The IO is done by creating a mmap
from the challenge file. This allows the solution to achieve read speeds of up to 900Mb/s in my Mac air M1 16GB 1TB of SSD storage.
This implementation also uses little memory. I completely avoid 'user' heap-allocations (however the standard-library might heap-allocate internally). As the number of unique station names is bounded by 10000, the data structures used to aggregate the data are very lightweight. In my tests the program stabilizes at about 8.5Mb.
We also parse the input as bytes to avoid string overhead.

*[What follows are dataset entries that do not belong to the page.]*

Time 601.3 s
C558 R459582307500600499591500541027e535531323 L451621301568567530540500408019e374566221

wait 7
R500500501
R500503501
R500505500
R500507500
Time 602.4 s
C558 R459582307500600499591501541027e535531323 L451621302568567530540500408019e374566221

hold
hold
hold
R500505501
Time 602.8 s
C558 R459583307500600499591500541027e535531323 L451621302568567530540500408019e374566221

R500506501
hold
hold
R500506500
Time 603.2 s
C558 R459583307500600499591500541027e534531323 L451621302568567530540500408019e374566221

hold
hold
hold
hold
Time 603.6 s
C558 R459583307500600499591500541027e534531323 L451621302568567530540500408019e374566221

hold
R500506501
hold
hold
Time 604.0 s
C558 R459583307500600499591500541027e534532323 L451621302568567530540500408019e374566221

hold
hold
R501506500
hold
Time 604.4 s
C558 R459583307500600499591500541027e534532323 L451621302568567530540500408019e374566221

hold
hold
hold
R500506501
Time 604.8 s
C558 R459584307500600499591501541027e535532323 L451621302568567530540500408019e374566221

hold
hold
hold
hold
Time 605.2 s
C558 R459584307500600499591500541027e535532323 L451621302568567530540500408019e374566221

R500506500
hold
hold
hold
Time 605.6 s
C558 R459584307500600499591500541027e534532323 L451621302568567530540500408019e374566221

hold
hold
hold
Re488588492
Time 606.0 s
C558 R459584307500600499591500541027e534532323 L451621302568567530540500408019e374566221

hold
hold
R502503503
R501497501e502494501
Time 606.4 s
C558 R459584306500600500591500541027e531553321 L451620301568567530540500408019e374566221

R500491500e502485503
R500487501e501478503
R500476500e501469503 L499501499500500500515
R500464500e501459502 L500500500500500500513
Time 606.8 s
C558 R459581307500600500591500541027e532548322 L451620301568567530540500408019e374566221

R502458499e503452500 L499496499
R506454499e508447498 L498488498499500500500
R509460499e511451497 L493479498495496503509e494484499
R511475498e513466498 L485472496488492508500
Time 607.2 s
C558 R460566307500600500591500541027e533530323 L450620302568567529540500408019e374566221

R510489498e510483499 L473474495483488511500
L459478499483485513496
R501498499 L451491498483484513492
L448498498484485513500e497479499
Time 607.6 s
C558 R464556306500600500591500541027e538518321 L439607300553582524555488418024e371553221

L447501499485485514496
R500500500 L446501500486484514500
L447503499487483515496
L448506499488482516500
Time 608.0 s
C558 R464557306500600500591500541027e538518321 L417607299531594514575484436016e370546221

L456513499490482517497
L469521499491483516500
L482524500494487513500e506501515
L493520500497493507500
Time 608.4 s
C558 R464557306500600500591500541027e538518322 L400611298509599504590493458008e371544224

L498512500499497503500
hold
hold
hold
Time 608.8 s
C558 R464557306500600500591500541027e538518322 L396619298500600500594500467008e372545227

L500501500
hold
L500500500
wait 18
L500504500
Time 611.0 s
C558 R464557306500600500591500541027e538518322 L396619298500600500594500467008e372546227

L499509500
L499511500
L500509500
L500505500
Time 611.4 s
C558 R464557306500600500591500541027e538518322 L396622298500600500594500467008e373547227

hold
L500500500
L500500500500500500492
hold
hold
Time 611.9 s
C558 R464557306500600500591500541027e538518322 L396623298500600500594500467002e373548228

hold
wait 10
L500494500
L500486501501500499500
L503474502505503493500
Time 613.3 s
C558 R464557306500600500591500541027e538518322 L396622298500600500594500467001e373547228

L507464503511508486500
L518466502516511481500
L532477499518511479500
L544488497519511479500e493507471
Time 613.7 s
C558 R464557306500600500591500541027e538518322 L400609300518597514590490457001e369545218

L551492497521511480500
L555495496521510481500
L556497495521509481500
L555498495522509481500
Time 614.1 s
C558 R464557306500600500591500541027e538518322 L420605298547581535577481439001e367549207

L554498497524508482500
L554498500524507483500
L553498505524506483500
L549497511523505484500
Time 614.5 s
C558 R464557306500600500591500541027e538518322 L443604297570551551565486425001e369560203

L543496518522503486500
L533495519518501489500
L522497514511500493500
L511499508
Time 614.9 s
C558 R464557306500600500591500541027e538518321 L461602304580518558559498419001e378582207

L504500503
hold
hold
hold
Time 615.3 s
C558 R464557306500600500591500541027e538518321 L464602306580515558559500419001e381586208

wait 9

To time execution, we can use the time command (we build before run to avoid timing the compiler):
cargo build && time cargo run -r src/main.rs measurements.txt
The program receives the filename as input. Details on generating the file at: https://github.com/gunnarmorling/1brc
Time outputs the results like this:
80.97s user 13.88s system 545% cpu 17.392 total
With total
being the actual elapsed time.
To optimize the code while i iterated on it, i used flamegraph from cargo itself:
With root:
sudo CARGO_PROFILE_RELEASE_DEBUG=true cargo flamegraph -r -- measurements.txt
In order to quickly test different implementations i used a sample file containing a tenth of the original lines. This file can be created from the original with the get_sample.sh
script
I wanted to avoid using any external crates. The only exception was libc
which provides cross-platform C bindings so we could call mmap
.
The standard-library's HashMap doesn't implement the fastest hash algorithm for our use case. We can use crates like hashbrown to leverage faster (but DoS vulnerable) hashing algorithms.
The branch phcs/hashbrown-version
uses that crate and gets a speed-up of 2 seconds in my machine. It reaches read-speeds of 1Gb/s+.